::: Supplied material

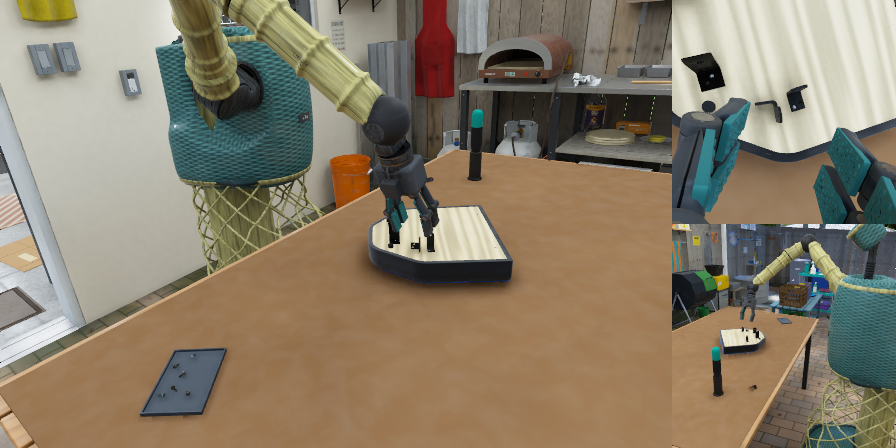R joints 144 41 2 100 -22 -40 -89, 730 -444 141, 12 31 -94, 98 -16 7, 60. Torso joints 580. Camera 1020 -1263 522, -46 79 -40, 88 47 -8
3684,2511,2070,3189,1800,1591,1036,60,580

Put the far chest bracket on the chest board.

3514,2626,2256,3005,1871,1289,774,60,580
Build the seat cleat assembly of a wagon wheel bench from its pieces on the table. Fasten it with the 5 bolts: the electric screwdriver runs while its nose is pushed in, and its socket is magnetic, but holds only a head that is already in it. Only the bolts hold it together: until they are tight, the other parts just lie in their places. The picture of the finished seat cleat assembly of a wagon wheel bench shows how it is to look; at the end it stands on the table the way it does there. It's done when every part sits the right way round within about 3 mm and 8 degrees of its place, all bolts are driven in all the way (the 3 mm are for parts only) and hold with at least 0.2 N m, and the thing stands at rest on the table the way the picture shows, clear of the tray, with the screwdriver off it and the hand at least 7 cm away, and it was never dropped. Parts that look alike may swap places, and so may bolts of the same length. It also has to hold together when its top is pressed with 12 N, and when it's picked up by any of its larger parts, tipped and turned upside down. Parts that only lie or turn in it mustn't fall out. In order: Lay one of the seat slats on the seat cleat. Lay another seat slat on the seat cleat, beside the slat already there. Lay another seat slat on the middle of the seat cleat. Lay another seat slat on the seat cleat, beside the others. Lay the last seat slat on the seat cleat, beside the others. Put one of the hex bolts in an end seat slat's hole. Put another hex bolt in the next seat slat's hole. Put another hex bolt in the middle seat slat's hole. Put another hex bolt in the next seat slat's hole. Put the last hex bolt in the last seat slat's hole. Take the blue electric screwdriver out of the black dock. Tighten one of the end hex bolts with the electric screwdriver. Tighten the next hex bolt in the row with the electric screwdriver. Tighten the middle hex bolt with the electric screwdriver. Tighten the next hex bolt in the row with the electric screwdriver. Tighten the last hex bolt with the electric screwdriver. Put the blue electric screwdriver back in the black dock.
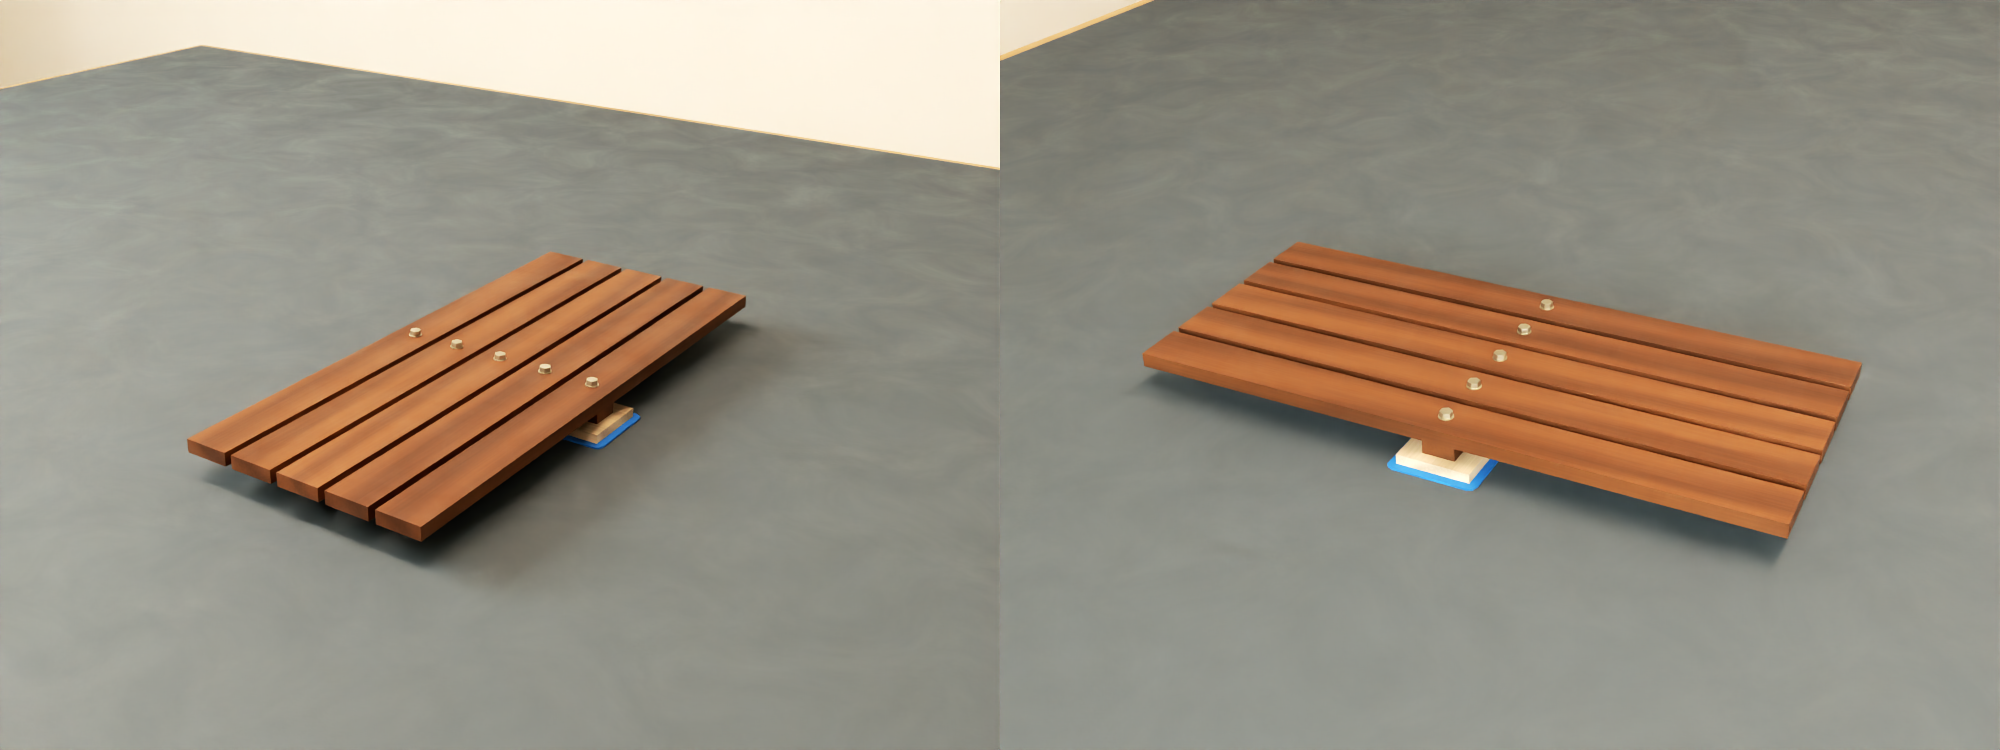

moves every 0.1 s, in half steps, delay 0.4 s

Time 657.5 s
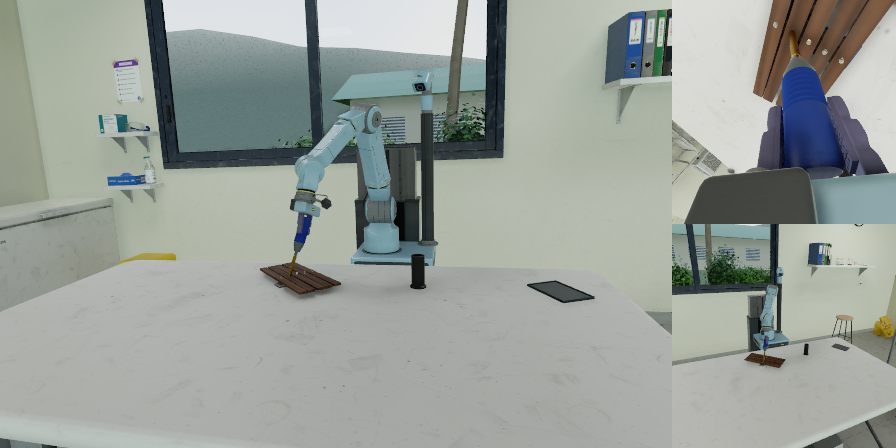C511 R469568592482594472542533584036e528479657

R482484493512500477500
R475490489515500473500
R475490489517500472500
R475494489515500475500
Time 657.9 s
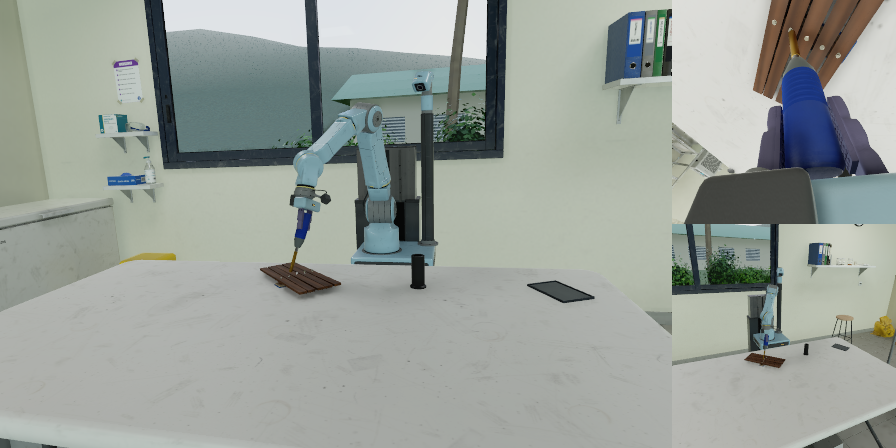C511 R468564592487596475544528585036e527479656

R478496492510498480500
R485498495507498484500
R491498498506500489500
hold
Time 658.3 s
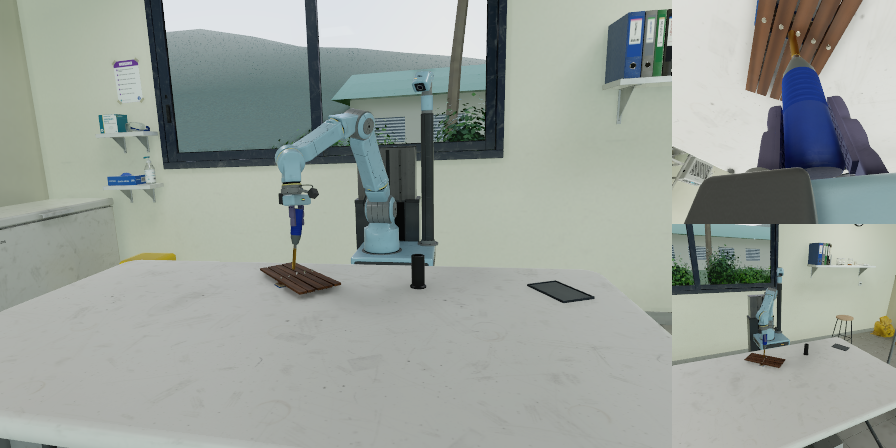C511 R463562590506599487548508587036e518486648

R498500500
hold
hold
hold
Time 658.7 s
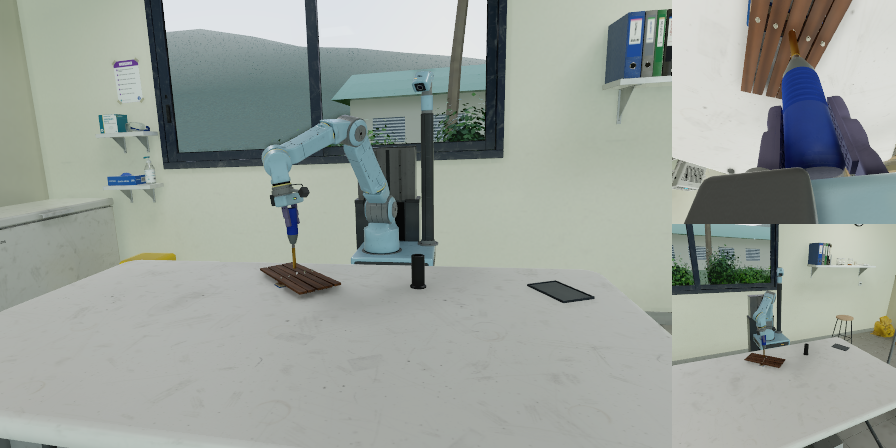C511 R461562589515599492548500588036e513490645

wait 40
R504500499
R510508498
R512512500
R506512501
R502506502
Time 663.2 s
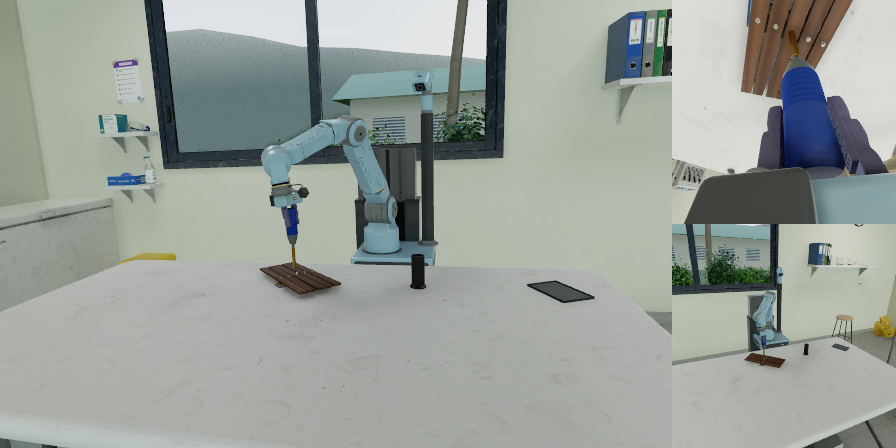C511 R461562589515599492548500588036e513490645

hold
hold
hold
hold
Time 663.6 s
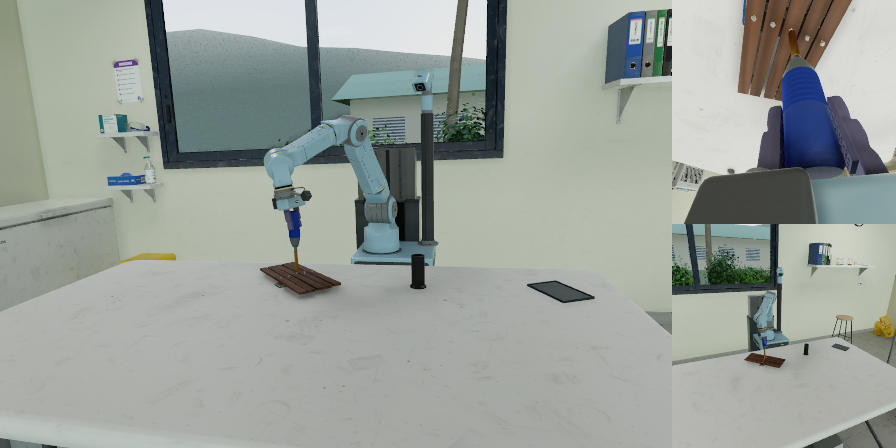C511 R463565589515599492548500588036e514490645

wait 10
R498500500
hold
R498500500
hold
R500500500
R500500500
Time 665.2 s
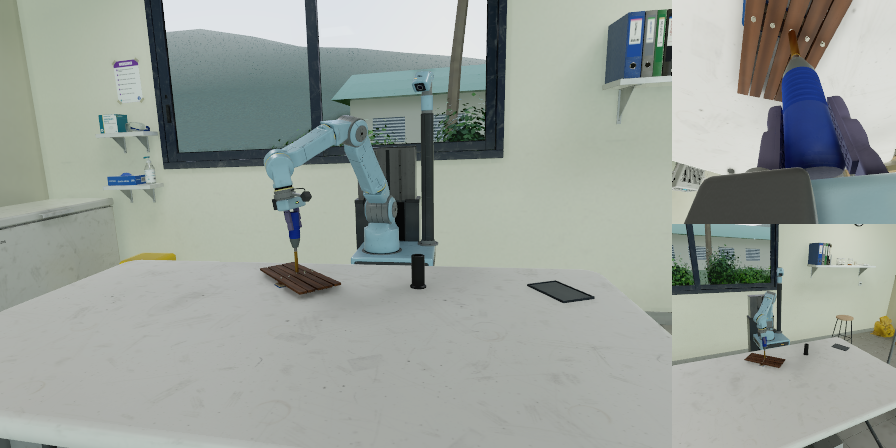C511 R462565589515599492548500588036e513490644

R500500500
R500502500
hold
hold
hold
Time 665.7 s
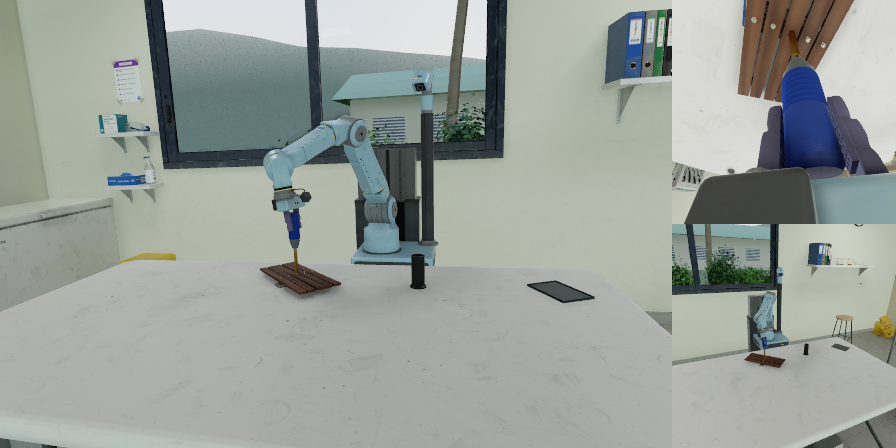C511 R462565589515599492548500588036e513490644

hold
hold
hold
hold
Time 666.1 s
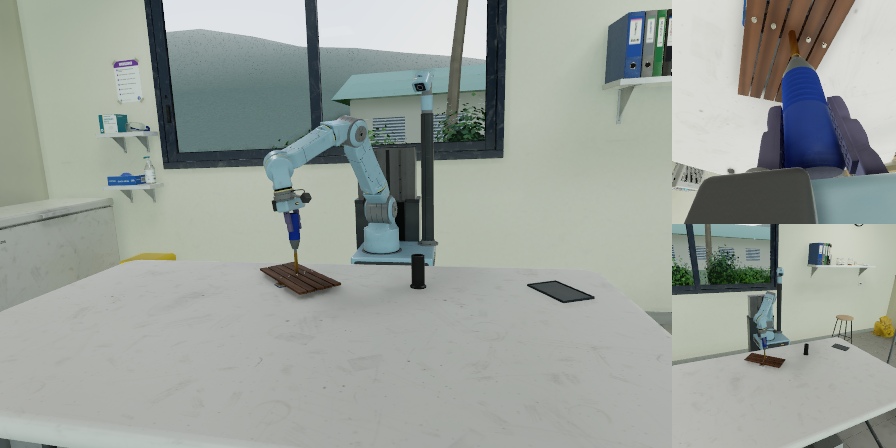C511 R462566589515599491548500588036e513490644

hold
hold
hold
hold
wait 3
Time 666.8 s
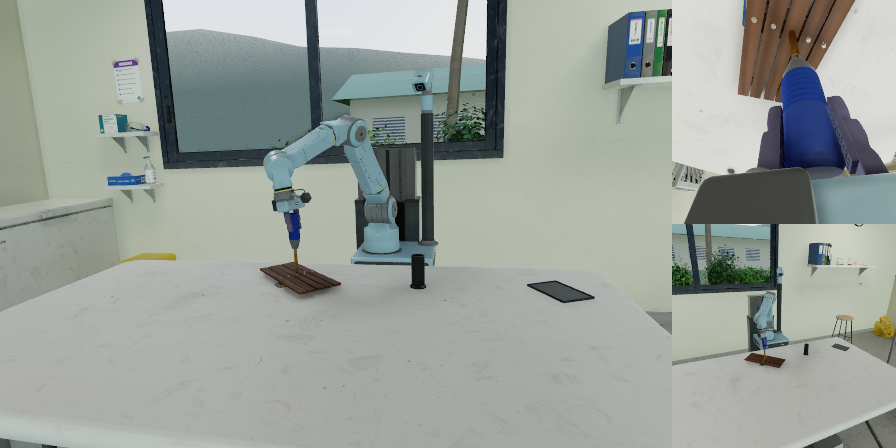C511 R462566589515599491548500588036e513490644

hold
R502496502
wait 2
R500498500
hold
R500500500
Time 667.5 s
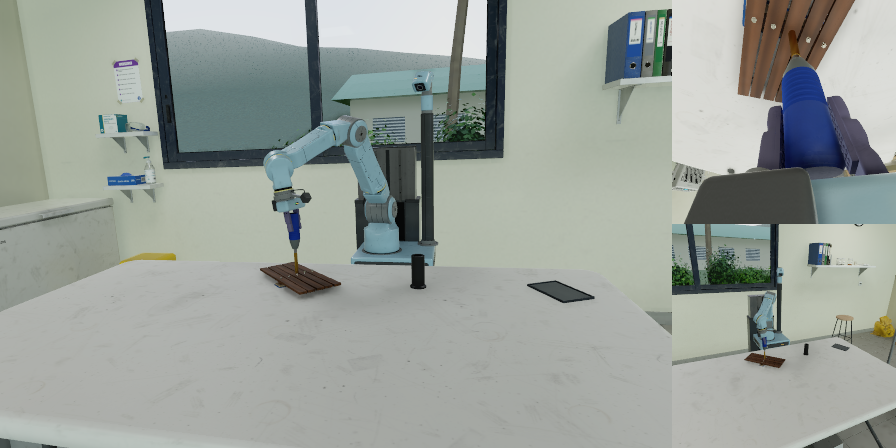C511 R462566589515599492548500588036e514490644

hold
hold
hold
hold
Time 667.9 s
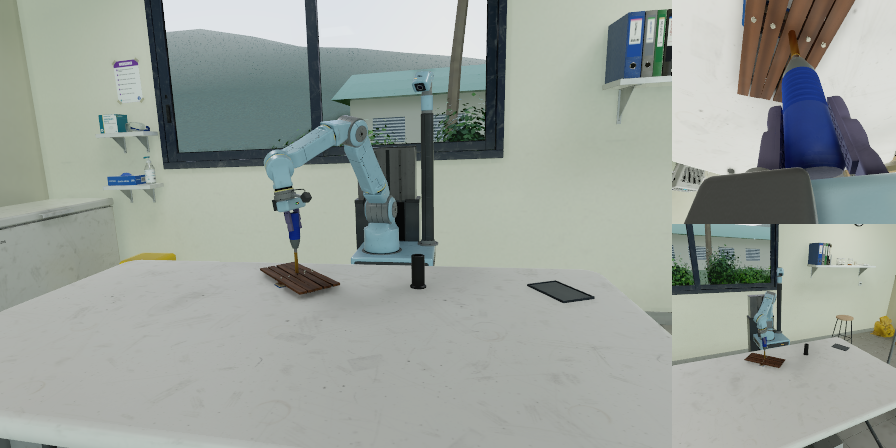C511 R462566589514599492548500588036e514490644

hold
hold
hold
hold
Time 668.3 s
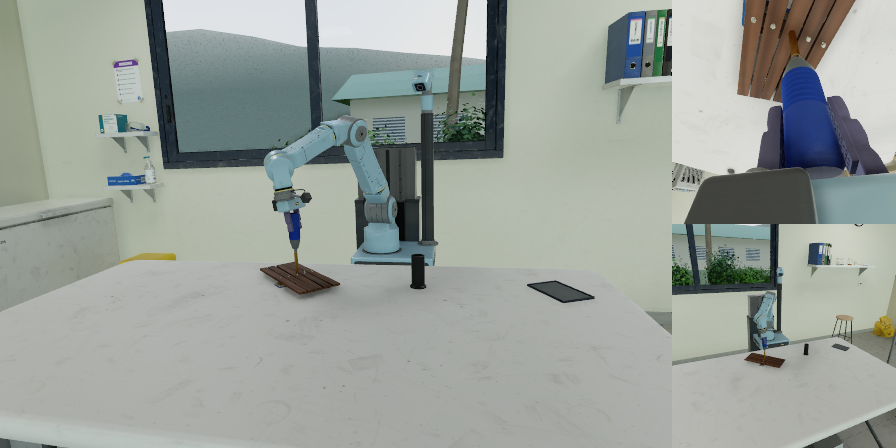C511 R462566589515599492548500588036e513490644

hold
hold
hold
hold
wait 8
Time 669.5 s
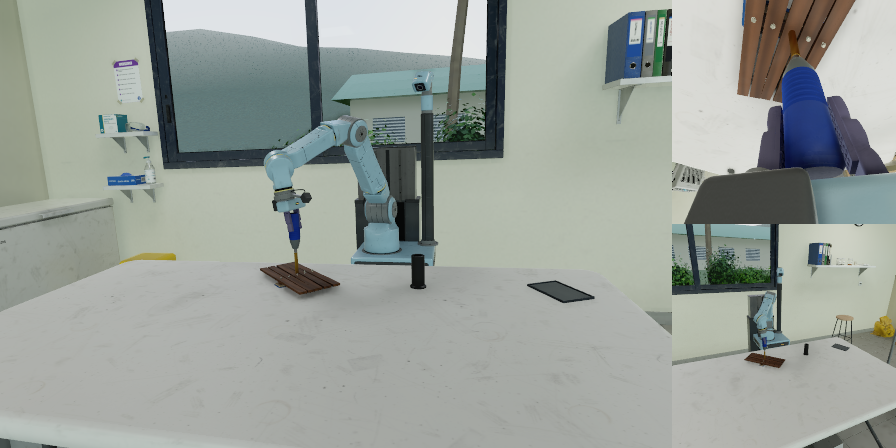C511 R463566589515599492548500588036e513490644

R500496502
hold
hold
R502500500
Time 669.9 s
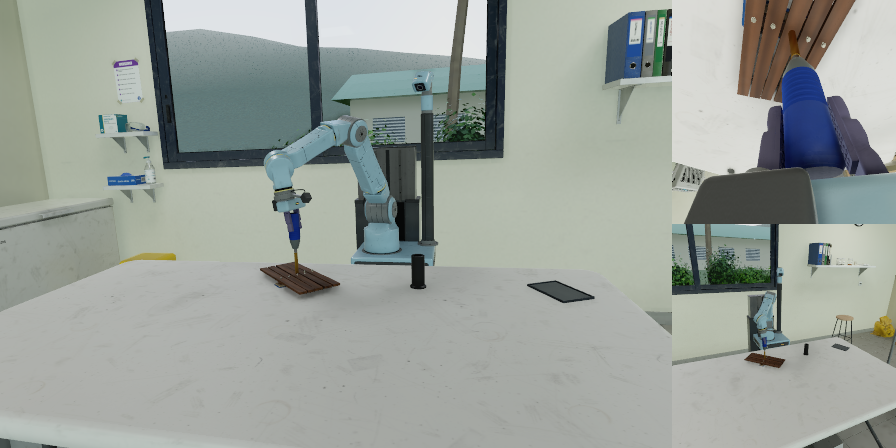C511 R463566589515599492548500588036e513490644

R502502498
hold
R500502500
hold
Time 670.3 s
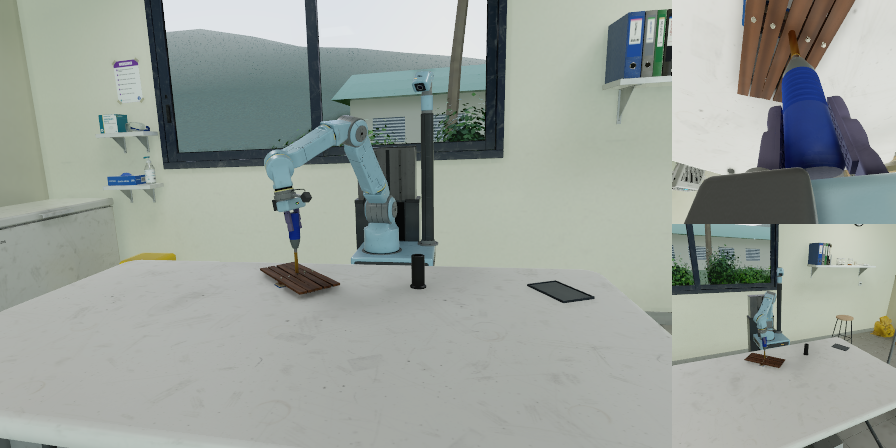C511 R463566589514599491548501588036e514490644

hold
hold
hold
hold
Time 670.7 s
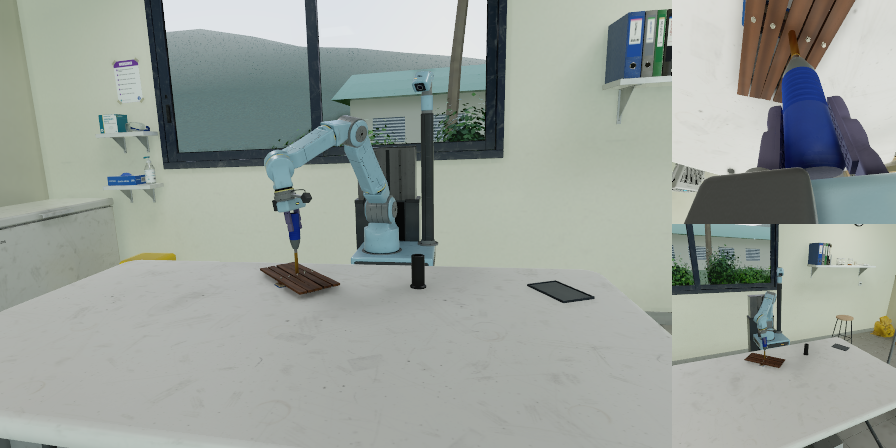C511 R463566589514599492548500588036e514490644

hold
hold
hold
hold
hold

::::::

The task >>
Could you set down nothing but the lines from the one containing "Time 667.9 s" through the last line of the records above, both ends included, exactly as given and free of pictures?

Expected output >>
Time 667.9 s
C511 R462566589514599492548500588036e514490644

hold
hold
hold
hold
Time 668.3 s
C511 R462566589515599492548500588036e513490644

hold
hold
hold
hold
wait 8
Time 669.5 s
C511 R463566589515599492548500588036e513490644

R500496502
hold
hold
R502500500
Time 669.9 s
C511 R463566589515599492548500588036e513490644

R502502498
hold
R500502500
hold
Time 670.3 s
C511 R463566589514599491548501588036e514490644

hold
hold
hold
hold
Time 670.7 s
C511 R463566589514599492548500588036e514490644

hold
hold
hold
hold
hold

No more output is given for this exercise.